The management of Industrial Holding Bulgaria AD believes that the fair values of financial instruments which
include cash, loans and other receivables, bond loans and borrowings, trade and other payables do not differ from
their carrying amount, especially if they are short-term or the applicable interest rates vary according to market
conditions.
24. Events after the date of the report
On 18 April 2013 the third interest payment of the issue convertible bonds issued by Industrial Holding Bulgaria
PLC, ISIN code: BG2100018113 and BSE code: 4IDD was be made.
33
INDUSTRIAL HOLDING BULGARIA PLC
NOTES TO THE FINANCIAL STATEMENTS
FOR THE PERIOD ENDED 31 MARCH 2013
On 18.04.2013 Alfa Energy Ka returned the loan granted by Rekolta 2011 AD about joint investment plans due to
the refusal of the Vintage 2011 AD to continue to its participation. The refusal is due to the legislative changes in
2012 in the field of renewable energy.
The Prospect for public offering was approved with a decision of FSC 138-Е/20.02.2013.
The public offering of convertible bonds of Industrial Holding Bulgaria PLC closed successfully with the following
results:






Closing date of the public offering – 17.04.2013.
Total number issued rights – 67,978,543.
Total number of convertible bonds offered for subscription - 300,000.
Number of subscribed and paid convertible bonds – 299,998.
Amount received from the subscribed and paid convertible bonds in the special account in Allianz Bank
Bulgaria AD – BGN 29,999,800.00;
Expenses in relation with the public offering – commissions, remuneration and other expenses, including
the fees paid to the FSC – BGN 135,753.
The issuer and the investment intermediary for the offering did not meet any difficulties, there were no disputes and
other of the kind during the trading of rights and subscription of shares.
On 24.02.2013 the Trade Register published announcement for opening of debenture loan and invitation to the First
General Meeting of Bondholders for issue of convertible bonds ISIN code BG 2100006134 issued by Industrial
Holding Bulgaria, decision of the Managing Board to summon the First General Meeting of Bondholders, and
conditions for principal payment of debenture loan ISIN code BG 2100018113 in accordance with decisions of the
General Meeting of Shareholders as of 17.12.2012 and General Meeting of Bondholders of issue of corporate
convertible bonds ISIN code BG2100018113 as of 17.12.2012.

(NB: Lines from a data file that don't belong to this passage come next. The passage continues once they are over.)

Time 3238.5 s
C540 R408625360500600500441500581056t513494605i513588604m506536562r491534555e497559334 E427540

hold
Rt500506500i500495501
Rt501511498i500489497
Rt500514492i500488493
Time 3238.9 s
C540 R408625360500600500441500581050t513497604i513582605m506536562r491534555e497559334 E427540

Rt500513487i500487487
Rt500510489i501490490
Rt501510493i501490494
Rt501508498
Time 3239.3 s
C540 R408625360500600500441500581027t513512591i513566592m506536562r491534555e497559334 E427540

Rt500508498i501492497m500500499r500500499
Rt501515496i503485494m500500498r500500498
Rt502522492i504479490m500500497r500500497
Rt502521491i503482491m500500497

In compliance with decisions of the General Meeting of Shareholders as of 17.12.2012 and General Meeting of
Bondholders issue of corporate convertible bonds ISIN code BG2100018113 as of 17.12.2012, payment of principal
will be made on 26.04.2013 together with the accrued interest for the period between 19.04.2013 – 26.04.2013.
The right of interest and principal payment will be entitled to all bondholders registered with the Central Depository
as of 19.04.2013 (Record Date). The interest rate is 8 % annually.
On the grounds of Art. 206, para 6 of the Commerce Act, the Managing Board of Industrial Holding
Bulgaria summons the First General Meeting of Bondholders, possessing convertible bonds issue ISIN code BG
2100006134. The General Meeting shall be held on 17.05.2013 at 10.00 a.m. in the city of Sofia, 16-20 Alabin St.,
Bulgarian Industrial Chamber, in the meeting room on the first floor with the following agenda:
1. Election of representative/s of the bondholders.
Draft decision: The General Meeting of Bondholders took the following decision:
1. The bondholders of Industrial Holding Bulgaria, possessing convertible bonds issue ISIN code BG 2100006134
shall have one representative;
2. Elects Antoaneta Mihailova Dimolarova, attorney, Civil Identification Number 6601118259 as a representative of
the bondholders of convertible bonds ISIN code BG 2100006134.
3. Fixing the remuneration of the representative/s of the bondholders
Draft decision: The General Meeting of Bondholders took the following decision:
Determines a monthly remuneration of BGN 250 /two hundred and fifty/ for the Bondholder’s Representative.
3. Miscellanies.
Other the events disclosed above, no important events occurred that warrants corrections or disclosure in the
separate financial statement for the year ending 31 March, 2013.